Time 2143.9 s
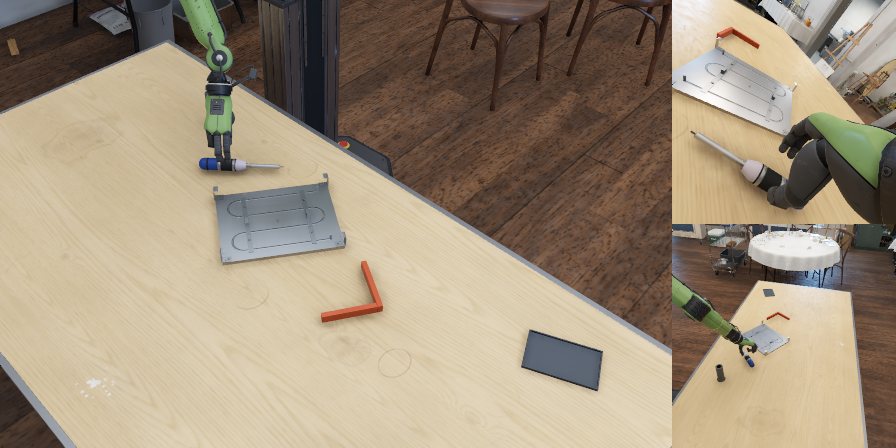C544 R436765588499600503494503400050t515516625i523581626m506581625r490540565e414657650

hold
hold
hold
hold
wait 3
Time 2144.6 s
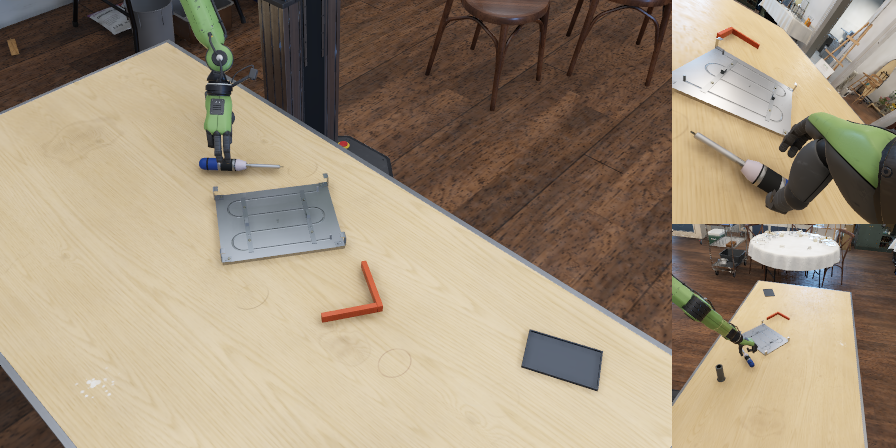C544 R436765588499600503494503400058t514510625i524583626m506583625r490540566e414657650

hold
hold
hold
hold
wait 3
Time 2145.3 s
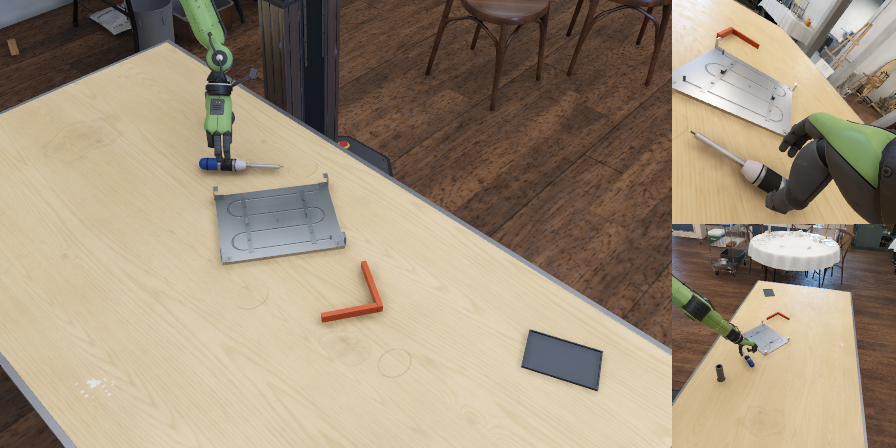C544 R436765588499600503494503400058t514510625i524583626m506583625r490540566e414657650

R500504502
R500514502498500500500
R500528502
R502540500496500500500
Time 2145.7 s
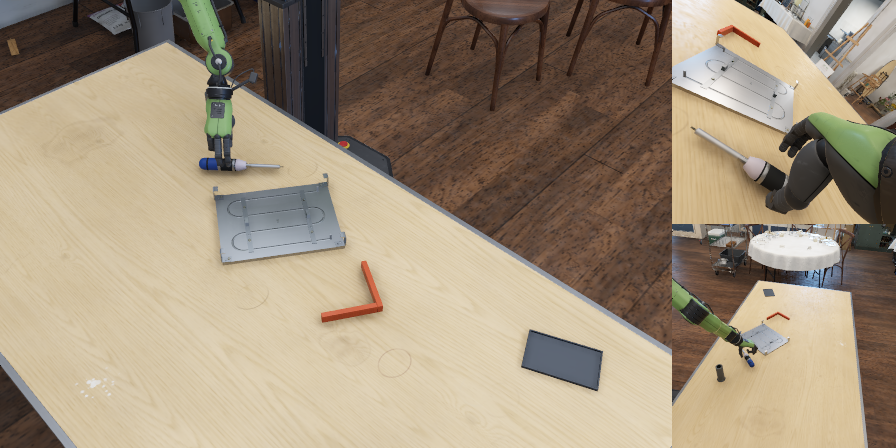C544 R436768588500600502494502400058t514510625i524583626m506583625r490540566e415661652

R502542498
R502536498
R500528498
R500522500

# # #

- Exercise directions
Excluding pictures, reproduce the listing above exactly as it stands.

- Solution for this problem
Time 2143.9 s
C544 R436765588499600503494503400050t515516625i523581626m506581625r490540565e414657650

hold
hold
hold
hold
wait 3
Time 2144.6 s
C544 R436765588499600503494503400058t514510625i524583626m506583625r490540566e414657650

hold
hold
hold
hold
wait 3
Time 2145.3 s
C544 R436765588499600503494503400058t514510625i524583626m506583625r490540566e414657650

R500504502
R500514502498500500500
R500528502
R502540500496500500500
Time 2145.7 s
C544 R436768588500600502494502400058t514510625i524583626m506583625r490540566e415661652

R502542498
R502536498
R500528498
R500522500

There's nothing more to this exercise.